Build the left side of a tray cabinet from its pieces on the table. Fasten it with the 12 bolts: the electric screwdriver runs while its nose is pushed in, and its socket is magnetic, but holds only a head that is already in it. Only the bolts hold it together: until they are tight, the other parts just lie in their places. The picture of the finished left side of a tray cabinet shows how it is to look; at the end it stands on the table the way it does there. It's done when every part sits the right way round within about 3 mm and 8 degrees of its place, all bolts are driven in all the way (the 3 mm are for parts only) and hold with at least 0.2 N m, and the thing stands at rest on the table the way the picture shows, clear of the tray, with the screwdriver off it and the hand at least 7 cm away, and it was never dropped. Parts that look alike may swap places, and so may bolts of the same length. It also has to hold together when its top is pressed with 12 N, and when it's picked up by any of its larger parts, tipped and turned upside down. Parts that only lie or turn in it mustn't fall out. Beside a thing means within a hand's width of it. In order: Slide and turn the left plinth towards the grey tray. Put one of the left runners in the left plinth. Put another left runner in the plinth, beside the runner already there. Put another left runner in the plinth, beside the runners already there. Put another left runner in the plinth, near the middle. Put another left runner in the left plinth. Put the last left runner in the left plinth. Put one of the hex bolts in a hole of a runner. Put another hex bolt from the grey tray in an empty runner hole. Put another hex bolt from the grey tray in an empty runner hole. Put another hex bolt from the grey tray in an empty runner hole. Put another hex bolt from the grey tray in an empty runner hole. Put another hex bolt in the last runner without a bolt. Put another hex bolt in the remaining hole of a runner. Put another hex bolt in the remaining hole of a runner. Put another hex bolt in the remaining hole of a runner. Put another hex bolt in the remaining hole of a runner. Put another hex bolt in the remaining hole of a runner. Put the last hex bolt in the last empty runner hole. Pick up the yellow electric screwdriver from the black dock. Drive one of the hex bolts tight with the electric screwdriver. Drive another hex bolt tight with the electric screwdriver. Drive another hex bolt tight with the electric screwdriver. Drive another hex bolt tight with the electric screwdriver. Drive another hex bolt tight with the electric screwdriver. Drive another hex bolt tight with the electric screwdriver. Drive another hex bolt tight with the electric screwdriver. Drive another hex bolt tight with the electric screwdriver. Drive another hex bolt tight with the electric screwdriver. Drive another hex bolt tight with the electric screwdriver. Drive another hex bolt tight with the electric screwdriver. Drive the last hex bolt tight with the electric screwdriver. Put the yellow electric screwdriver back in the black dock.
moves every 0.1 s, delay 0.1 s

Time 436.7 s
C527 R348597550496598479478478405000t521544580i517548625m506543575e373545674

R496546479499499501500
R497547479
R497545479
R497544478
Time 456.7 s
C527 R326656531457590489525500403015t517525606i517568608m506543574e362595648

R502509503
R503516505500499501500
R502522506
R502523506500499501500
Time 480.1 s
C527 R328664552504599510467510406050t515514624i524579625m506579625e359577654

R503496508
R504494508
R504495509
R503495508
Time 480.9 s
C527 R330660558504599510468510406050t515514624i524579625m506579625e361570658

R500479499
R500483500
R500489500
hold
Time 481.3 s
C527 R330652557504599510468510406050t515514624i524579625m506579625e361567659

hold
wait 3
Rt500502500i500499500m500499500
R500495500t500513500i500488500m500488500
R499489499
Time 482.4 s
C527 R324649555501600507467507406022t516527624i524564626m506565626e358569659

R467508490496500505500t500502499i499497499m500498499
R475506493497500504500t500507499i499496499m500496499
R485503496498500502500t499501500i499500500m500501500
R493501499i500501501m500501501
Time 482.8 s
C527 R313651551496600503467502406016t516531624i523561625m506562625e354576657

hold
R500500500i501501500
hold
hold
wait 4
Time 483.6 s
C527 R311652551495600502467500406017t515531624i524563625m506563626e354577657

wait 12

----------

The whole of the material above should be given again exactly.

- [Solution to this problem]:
Build the left side of a tray cabinet from its pieces on the table. Fasten it with the 12 bolts: the electric screwdriver runs while its nose is pushed in, and its socket is magnetic, but holds only a head that is already in it. Only the bolts hold it together: until they are tight, the other parts just lie in their places. The picture of the finished left side of a tray cabinet shows how it is to look; at the end it stands on the table the way it does there. It's done when every part sits the right way round within about 3 mm and 8 degrees of its place, all bolts are driven in all the way (the 3 mm are for parts only) and hold with at least 0.2 N m, and the thing stands at rest on the table the way the picture shows, clear of the tray, with the screwdriver off it and the hand at least 7 cm away, and it was never dropped. Parts that look alike may swap places, and so may bolts of the same length. It also has to hold together when its top is pressed with 12 N, and when it's picked up by any of its larger parts, tipped and turned upside down. Parts that only lie or turn in it mustn't fall out. Beside a thing means within a hand's width of it. In order: Slide and turn the left plinth towards the grey tray. Put one of the left runners in the left plinth. Put another left runner in the plinth, beside the runner already there. Put another left runner in the plinth, beside the runners already there. Put another left runner in the plinth, near the middle. Put another left runner in the left plinth. Put the last left runner in the left plinth. Put one of the hex bolts in a hole of a runner. Put another hex bolt from the grey tray in an empty runner hole. Put another hex bolt from the grey tray in an empty runner hole. Put another hex bolt from the grey tray in an empty runner hole. Put another hex bolt from the grey tray in an empty runner hole. Put another hex bolt in the last runner without a bolt. Put another hex bolt in the remaining hole of a runner. Put another hex bolt in the remaining hole of a runner. Put another hex bolt in the remaining hole of a runner. Put another hex bolt in the remaining hole of a runner. Put another hex bolt in the remaining hole of a runner. Put the last hex bolt in the last empty runner hole. Pick up the yellow electric screwdriver from the black dock. Drive one of the hex bolts tight with the electric screwdriver. Drive another hex bolt tight with the electric screwdriver. Drive another hex bolt tight with the electric screwdriver. Drive another hex bolt tight with the electric screwdriver. Drive another hex bolt tight with the electric screwdriver. Drive another hex bolt tight with the electric screwdriver. Drive another hex bolt tight with the electric screwdriver. Drive another hex bolt tight with the electric screwdriver. Drive another hex bolt tight with the electric screwdriver. Drive another hex bolt tight with the electric screwdriver. Drive another hex bolt tight with the electric screwdriver. Drive the last hex bolt tight with the electric screwdriver. Put the yellow electric screwdriver back in the black dock.
moves every 0.1 s, delay 0.1 s

Time 436.7 s
C527 R348597550496598479478478405000t521544580i517548625m506543575e373545674

R496546479499499501500
R497547479
R497545479
R497544478
Time 456.7 s
C527 R326656531457590489525500403015t517525606i517568608m506543574e362595648

R502509503
R503516505500499501500
R502522506
R502523506500499501500
Time 480.1 s
C527 R328664552504599510467510406050t515514624i524579625m506579625e359577654

R503496508
R504494508
R504495509
R503495508
Time 480.9 s
C527 R330660558504599510468510406050t515514624i524579625m506579625e361570658

R500479499
R500483500
R500489500
hold
Time 481.3 s
C527 R330652557504599510468510406050t515514624i524579625m506579625e361567659

hold
wait 3
Rt500502500i500499500m500499500
R500495500t500513500i500488500m500488500
R499489499
Time 482.4 s
C527 R324649555501600507467507406022t516527624i524564626m506565626e358569659

R467508490496500505500t500502499i499497499m500498499
R475506493497500504500t500507499i499496499m500496499
R485503496498500502500t499501500i499500500m500501500
R493501499i500501501m500501501
Time 482.8 s
C527 R313651551496600503467502406016t516531624i523561625m506562625e354576657

hold
R500500500i501501500
hold
hold
wait 4
Time 483.6 s
C527 R311652551495600502467500406017t515531624i524563625m506563626e354577657

wait 12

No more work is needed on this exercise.